[Salon] Fwd: Haaretz: "When Israelis Find Out I'm From Ireland, They Ask: 'Why Do You Hate Us?" (5/9/24.)



https://www.haaretz.com/opinion/2024-05-09/ty-article-opinion/.premium/when-israelis-find-out-im-from-ireland-they-ask-why-do-you-hate-us/0000018f-5cf6-d0ec-a9cf-deff36c10000

When Israelis Find Out I'm From Ireland, They Ask: 'Why Do You Hate Us?' -

Paul James Kearns    May 9, 2024

In recent months there has been no shortage of news stories, some more newsworthy than others, some frankly quite bizarre, on the deteriorating, often publicly antagonistic relationship between Ireland and Israel.

Just last month Ireland announced that it would intervene in South Africa's genocide case against Israel at the International Court of Justice and seek to widen the definition of genocide to include blocking humanitarian aid.

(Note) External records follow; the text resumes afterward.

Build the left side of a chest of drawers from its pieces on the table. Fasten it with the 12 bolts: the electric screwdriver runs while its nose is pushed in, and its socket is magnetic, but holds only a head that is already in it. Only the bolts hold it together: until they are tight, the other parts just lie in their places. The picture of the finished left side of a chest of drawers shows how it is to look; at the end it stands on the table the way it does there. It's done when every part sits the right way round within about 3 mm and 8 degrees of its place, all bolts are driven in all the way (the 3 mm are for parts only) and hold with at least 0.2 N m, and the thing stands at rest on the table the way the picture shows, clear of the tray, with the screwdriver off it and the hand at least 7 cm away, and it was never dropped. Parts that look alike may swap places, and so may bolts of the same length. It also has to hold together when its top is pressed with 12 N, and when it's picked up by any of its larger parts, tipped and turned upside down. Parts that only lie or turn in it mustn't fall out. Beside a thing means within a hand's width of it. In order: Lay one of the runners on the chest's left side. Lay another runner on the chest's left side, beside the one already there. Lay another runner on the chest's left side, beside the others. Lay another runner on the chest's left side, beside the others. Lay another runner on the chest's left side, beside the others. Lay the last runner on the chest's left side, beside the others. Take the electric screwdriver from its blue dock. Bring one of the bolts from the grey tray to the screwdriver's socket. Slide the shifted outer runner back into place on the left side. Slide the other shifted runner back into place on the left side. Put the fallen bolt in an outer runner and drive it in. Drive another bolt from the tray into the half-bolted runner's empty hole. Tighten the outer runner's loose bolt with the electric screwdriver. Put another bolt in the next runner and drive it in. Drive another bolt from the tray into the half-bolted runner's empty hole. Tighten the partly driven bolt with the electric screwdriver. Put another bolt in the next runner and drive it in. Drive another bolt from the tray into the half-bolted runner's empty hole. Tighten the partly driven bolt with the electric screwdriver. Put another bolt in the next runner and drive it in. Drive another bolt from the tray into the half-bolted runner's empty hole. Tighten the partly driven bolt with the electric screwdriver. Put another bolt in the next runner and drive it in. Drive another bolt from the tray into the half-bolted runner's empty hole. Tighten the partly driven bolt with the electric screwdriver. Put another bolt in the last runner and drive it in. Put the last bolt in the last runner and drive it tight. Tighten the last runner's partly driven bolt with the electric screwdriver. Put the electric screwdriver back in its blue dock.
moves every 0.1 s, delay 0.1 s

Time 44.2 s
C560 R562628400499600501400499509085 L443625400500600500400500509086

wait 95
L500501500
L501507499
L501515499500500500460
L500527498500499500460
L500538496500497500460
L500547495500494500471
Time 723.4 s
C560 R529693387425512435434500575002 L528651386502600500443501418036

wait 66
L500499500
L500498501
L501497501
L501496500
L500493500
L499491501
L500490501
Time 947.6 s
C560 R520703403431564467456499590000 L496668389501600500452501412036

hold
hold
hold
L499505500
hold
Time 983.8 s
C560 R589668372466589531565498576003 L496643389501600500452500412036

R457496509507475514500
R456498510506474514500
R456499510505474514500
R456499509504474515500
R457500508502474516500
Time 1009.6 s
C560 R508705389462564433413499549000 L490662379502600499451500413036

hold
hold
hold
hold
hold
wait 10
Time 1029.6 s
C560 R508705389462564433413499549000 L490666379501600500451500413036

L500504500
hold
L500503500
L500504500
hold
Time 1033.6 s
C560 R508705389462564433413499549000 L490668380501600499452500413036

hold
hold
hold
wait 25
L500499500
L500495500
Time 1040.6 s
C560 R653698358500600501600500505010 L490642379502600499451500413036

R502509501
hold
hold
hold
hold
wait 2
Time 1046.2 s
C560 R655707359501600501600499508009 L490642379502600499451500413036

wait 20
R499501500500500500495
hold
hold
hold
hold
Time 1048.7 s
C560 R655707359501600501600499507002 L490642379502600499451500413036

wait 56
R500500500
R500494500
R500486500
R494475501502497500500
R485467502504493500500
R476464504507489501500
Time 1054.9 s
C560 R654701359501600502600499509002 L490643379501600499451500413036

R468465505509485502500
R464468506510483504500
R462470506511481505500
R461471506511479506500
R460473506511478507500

As a journalist working in Israel writing for the Irish media, the increasingly combative relationship has provided multiple sources for "storylines" of direct interest to an Irish audience, whether its Ireland's increasingly vocal criticism of Israel's war on Gaza, or the widespread ridicule in Israel and the UK of Irish Prime Minister Leo Varadakar, when he welcomed the release of 9-year Emily Hand, after 50 days of being held hostage by Hamas in Gaza, as having been "lost" and then "found".  It's as if she "went missing during a stroll in a forest, then gets discovered by a friendly hiker" the Israeli government spokesperson Eylon Levy caustically responded at the time.

There is a widespread perception in Israel, that Ireland takes a strongly pro-Palestinian, anti-Israel position on the Israeli-Palestinian conflict and has been doing so for decades. Certainly, Ireland has in recent years taken a very public stand against Israel. In 2019, the Irish parliament voted in favor of a bill to ban the purchase of goods and services from Israeli settlements in the Occupied West Bank.

In November about 600 Irish academics signed a letter calling on Irish universities to suspend ties with Israeli institutions.

A Palestinian flag hangs Monday from a window of the Trinity College, which is currently closed due to a protest by students in support of Palestinians in Gaza, in Dublin, IrelandCredit: Damien Eagers/ REUTERS

But it is the more recent public comments, and official statements on the current conflict from the Irish political establishment that appear to confirm a pro-Palestinian bias in the eyes of many Israelis.

Prior to the prime minister's lost and found comments, his characterization of Israeli actions as "something approaching revenge" was widely reported and criticized in Israel. The biting comments of the Sinn Fein leader Mary Lou McDonald, and if opinion polls are to be believed, the Irish prime minister in waiting, raised eyebrows in diplomatic circles when addressing her national party conference, she described Israel's actions in Gaza as "barbaric, hateful, cowardly"

As a citizen of Ireland and now also of Israel, with close family members and longtime friends in both countries, navigating those Irish-Israeli tensions for me goes beyond journalism, it is at times, deeply personal and at times fraught with difficult choices.

There was a time not so long ago, when Israelis first learned I was from Dublin, they would appear pleasantly intrigued. Not so much now. Some even ask: "Why do you hate us?" I usually mumble something about it being complicated, that's it's not quite true, and if I am feeling brave, that the Irish identify with the Palestinian underdog because of our colonial past and their opposition to 56 years of Israeli occupation.

It is an undeniable fact that Ireland has increasingly become a vocal critic of Israeli policy. The condemnation of Israel's war in Gaza in Ireland extends from the political far left to populist nationalist right. There is, what seems to be, near unanimous public revulsion and condemnation against it.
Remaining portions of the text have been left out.